Şirketin yatırımıyla ilgili değerlendirmelerde bulunan Avni Güz, “Sepetli vincin başlıca avantajlarından biri verimliliğidir. Teknisyenleri bir rüzgar türbininin çeşitli bölümlerine hızlı ve güvenli bir şekilde taşıyabilme özelliği sayesinde bakım ve denetimler daha hızlı tamamlanabilir. Bu verimlilik, türbinler için daha az arıza süresi ve nihayetinde daha fazla enerji üretimi anlamına gelir” diyor. Güz, konuyla ilgili firmanın görüşünü şu ifadelerle aktarıyor: “2012 yılından bu yana rüzgar enerjisi sektöründe farklı markalarımızla hizmet vermekteyiz. Özellikle son 7 yıl için yaptığımız analiz çalışmaları ve yurt dışı eğilimlerini izlediğimizde 75 metre yüksekliğinde bir sepetli vincin hem yükseklik hem de performans olarak sağlayacağı katma değeri görerek yatırım yapma kararı aldık.”

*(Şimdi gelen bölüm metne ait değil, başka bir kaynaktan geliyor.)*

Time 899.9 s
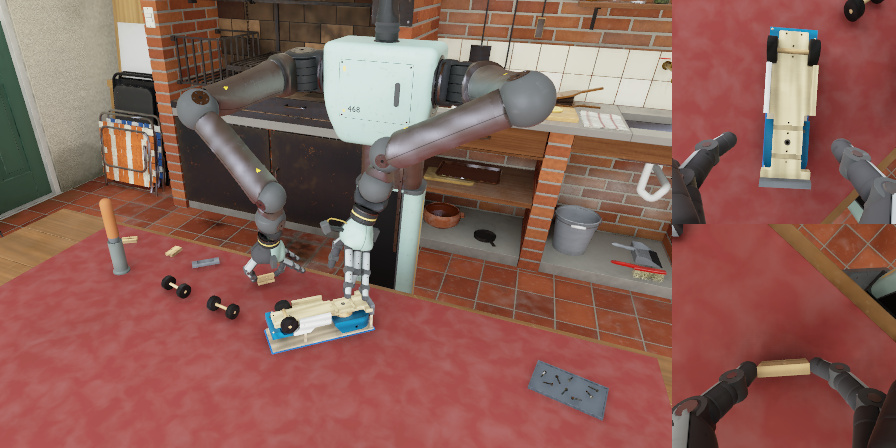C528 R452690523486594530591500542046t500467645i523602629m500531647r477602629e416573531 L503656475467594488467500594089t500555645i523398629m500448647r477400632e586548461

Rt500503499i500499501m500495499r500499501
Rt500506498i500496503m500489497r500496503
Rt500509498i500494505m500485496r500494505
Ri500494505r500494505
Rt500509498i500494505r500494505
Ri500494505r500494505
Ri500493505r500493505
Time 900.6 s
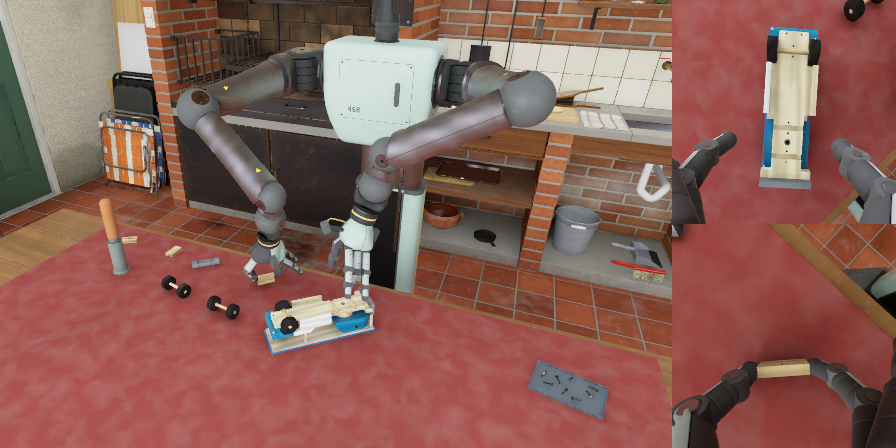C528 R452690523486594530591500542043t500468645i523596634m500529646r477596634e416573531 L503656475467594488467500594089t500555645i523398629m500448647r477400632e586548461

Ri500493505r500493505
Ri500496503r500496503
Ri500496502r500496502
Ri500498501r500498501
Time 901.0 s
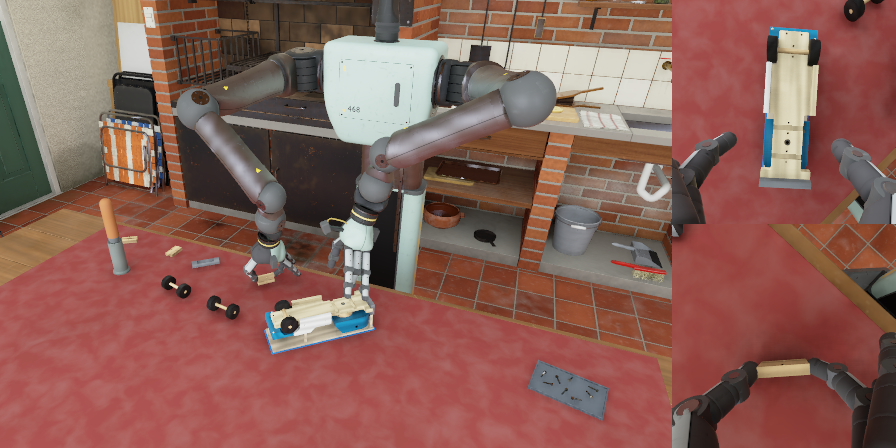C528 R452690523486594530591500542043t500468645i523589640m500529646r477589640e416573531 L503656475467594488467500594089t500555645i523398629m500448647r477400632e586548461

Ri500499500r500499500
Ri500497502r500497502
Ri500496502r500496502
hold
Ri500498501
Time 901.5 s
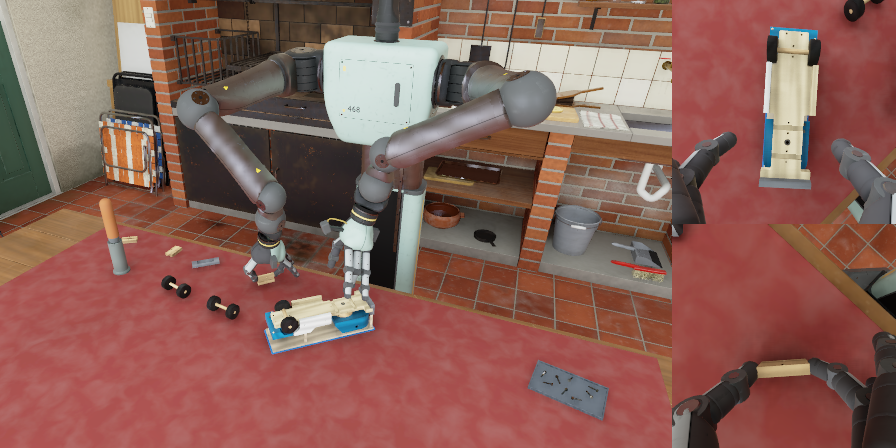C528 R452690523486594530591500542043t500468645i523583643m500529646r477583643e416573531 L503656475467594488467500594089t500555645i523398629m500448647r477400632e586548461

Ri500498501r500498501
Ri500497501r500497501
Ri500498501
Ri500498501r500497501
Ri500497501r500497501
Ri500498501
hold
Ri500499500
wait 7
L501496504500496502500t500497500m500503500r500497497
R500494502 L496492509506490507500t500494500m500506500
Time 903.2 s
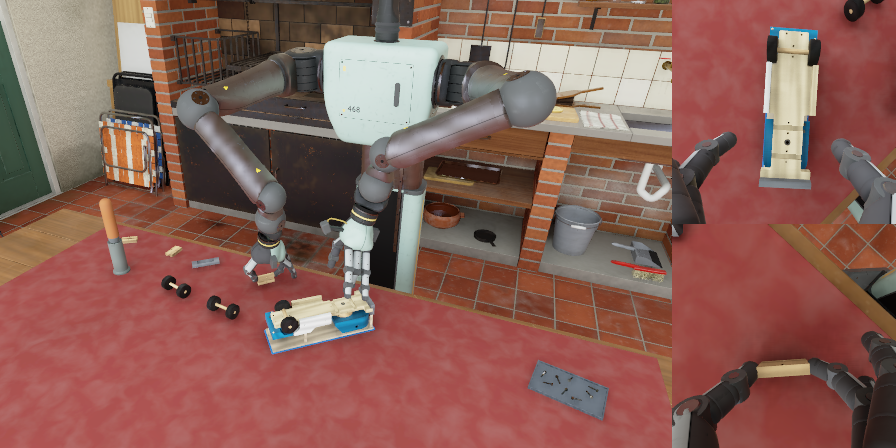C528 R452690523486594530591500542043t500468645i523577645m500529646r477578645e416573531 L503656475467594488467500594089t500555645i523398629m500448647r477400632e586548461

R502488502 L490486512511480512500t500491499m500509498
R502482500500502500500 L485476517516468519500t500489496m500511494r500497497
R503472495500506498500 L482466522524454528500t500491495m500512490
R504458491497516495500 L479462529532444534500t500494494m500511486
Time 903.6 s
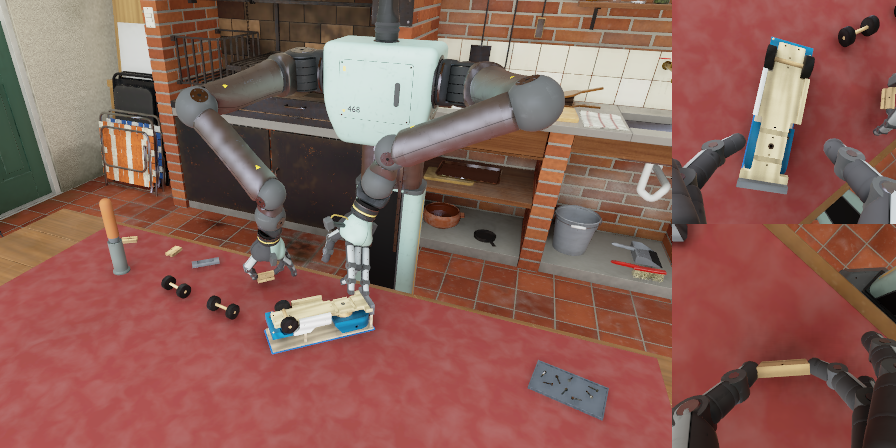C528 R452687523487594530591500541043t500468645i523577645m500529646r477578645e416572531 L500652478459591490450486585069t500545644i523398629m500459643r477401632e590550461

Sektör etkisi & yeşil bir yatırım

Katwind’in bu ekipmana yatırım yapma kararı, rüzgar enerjisi endüstrisinde bir emsal oluşturacak gibi görünüyor. Avni Güz, aynı şekilde birçok yatırımcının da bu konuda benzer girişimlerinin olduğunu altını çiziyor.

Katwind’in sepetli vince yaptığı yatırım hizmetlerini geliştirmenin ötesinde, çevresel sorumluluğa olan bağlılığıyla uyumunu da gösteriyor. Şirket, rüzgar türbini kanat bakımının verimliliğini artırarak, yenilenebilir enerji sektörünün genel sürdürülebilirliğine dolaylı olarak katkıda bulunuyor. Bakımla ilgili daha az kesintinin daha güvenilir enerji üretimi anlamına geldiğinden, bu şekilde doğal ekosisteme fayda sağlıyor.

Geleceğe bakış

Katwind, yeni sepetli vinci ile daha verimli ve daha üretken bir geleceğe hazırlanıyor. Şirketin güvenlik ve verimliliğe olan sarsılmaz bağlılığının müşteriler, paydaşlar ve tüm rüzgar enerjisi endüstrisinde olumlu bir hava uyandırması açısından çok önemli bir etkisi olacağı açık. Bu yatırım sadece Katwind’in rüzgar kanat, kule ve nasel bakım ve tamir operasyonlarında lider konumunu sağlamlaştırmakla kalmıyor, aynı zamanda şirketin çevresel sürdürülebilirliğe ve fosil yakıtlardan uzaklaşan bir dünyanın uzun vadeli enerji ihtiyaçlarını karşılamaya olan bağlılığını da yansıtıyor.

Katwind, rüzgar enerjisinin geleceğine yenilik yapmaya ve yatırım yapmaya devam ederken, sürdürülebilir bir geleceğe güç sağlamak için giderek daha fazla yenilenebilir kaynaklara yönelen bir dünya için bir umut ışığı olarak hizmetlerine devam ediyor.